= McKelvey–Schofield chaos theorem =

Result in social choice theory

The McKelvey–Schofield chaos theorem is a result in social choice theory. It states that if preferences are defined over a multidimensional policy space, then choosing policies using majority rule is unstable. There will in most cases be no Condorcet winner and any policy can be enacted through a sequence of votes, regardless of the original policy. This means that adding more policies and changing the order of votes ("agenda manipulation") can be used to arbitrarily pick the winner.

Versions of the theorem have been proved for different types of preferences, with different classes of exceptions. A version of the theorem was first proved by Richard McKelvey in 1976, for preferences based on Euclidean distances in $\mathbb{R}^{n}$. Another version of the theorem was proved by Norman Schofield in 1978, for differentiable preferences.
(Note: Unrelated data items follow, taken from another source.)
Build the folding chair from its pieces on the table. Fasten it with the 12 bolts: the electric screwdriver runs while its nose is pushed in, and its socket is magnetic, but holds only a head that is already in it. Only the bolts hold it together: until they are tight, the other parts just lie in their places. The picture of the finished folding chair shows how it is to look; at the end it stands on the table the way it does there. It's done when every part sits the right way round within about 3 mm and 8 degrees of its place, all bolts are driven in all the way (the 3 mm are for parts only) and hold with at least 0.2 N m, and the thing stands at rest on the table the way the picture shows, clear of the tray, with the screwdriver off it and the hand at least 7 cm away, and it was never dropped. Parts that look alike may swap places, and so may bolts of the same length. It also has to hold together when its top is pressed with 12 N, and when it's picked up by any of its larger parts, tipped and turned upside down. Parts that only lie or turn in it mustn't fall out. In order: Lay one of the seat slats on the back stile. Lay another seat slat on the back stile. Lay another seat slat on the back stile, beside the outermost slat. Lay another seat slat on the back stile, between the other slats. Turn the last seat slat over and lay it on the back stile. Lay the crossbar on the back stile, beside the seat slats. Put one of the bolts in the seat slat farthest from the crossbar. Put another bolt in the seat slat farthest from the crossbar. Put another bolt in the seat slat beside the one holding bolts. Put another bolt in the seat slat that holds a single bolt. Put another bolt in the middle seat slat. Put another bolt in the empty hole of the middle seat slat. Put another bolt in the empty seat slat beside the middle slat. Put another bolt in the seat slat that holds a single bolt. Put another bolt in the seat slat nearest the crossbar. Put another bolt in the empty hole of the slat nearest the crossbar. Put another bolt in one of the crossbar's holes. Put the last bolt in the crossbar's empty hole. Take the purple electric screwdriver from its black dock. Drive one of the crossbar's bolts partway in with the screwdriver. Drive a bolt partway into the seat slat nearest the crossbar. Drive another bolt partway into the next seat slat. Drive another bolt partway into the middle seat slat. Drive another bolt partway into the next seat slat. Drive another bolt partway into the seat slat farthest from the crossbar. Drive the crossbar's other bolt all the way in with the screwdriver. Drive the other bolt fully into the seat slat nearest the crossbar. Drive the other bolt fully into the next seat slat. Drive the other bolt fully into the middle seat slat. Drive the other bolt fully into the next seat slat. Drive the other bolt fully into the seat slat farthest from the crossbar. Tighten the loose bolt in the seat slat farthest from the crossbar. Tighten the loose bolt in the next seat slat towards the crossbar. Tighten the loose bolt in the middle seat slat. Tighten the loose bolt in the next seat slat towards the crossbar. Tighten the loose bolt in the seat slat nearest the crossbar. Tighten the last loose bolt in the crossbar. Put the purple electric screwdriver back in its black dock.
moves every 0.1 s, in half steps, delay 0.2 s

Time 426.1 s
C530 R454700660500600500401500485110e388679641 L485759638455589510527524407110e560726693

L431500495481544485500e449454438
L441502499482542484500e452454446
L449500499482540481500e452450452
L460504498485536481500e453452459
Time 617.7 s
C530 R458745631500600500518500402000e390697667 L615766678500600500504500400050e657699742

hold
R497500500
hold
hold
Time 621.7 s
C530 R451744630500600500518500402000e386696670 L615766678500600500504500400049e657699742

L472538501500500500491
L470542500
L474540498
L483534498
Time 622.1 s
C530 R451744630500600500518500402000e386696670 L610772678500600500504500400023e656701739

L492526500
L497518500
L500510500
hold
The theorem can be thought of as showing that Arrow's impossibility theorem holds when preferences are restricted to be concave in $\mathbb{R}^{n}$. The median voter theorem shows that when preferences are restricted to be single-peaked on the real line, Arrow's theorem does not hold, and the median voter's ideal point is a Condorcet winner. In higher dimensions the median voter's ideal point can be found by the geometric median.

== Definitions ==
The theorem considers a finite number of voters, n, who vote for policies which are represented as points in Euclidean space of dimension m. Each vote is between two policies using majority rule. Each voter, i, has a utility function, U_{i}, which measures how much they value different policies.

== Euclidean preferences ==
Richard McKelvey considered the case when preferences are "Euclidean metrics". That means every voter's utility function has the form
$$U_i(x)=\Phi_i \cdot d(x,x_i)$$
for all policies x and some x_{i}, where d is the Euclidean distance and $\Phi_i$ is a monotone decreasing function.
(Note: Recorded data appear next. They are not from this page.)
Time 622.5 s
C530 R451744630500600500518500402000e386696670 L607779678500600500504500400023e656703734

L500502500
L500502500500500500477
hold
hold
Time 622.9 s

Under these conditions, there could be a collection of policies which don't have a Condorcet winner using majority rule. This means that, given a number of policies X_{a}, X_{b}, X_{c}, there could be a series of pairwise elections where:
1. X_{a} wins over X_{b}
2. X_{b} wins over X_{c}
3. X_{c} wins over X_{a}

McKelvey proved that elections can be even more "chaotic" than that: If there is no equilibrium outcome then any two policies, e.g. A and B, have a sequence of policies, $X_1,X_2,...,X_s$, where each one pairwise wins over the other in a series of elections, meaning:
1. A wins over X_{1}
2. X_{1} wins over X_{2}
3. ...
4. X_{s} wins over B

This is true regardless of whether A would beat B or vice versa.

=== Example ===

An example of McKelvey's theorem

The simplest illustrating example is in two dimensions, with three voters. Each voter will then have a maximum preferred policy, and any other policy will have a corresponding circular indifference curve centered at the preferred policy. If a policy was proposed, then any policy in the intersection of two voters indifference curves would beat it. Any point in the plane will almost always have a set of points that are preferred by 2 out of 3 voters.

== Generalisations ==
Norman Schofield extended the theorem to more general classes of utility functions, requiring only that they are differentiable. He also established conditions for the existence of a directed continuous path of policies, where each policy further along the path would win against one earlier. Some of Schofield's proofs were later found to be incorrect by Jeffrey S. Banks, who corrected his proofs.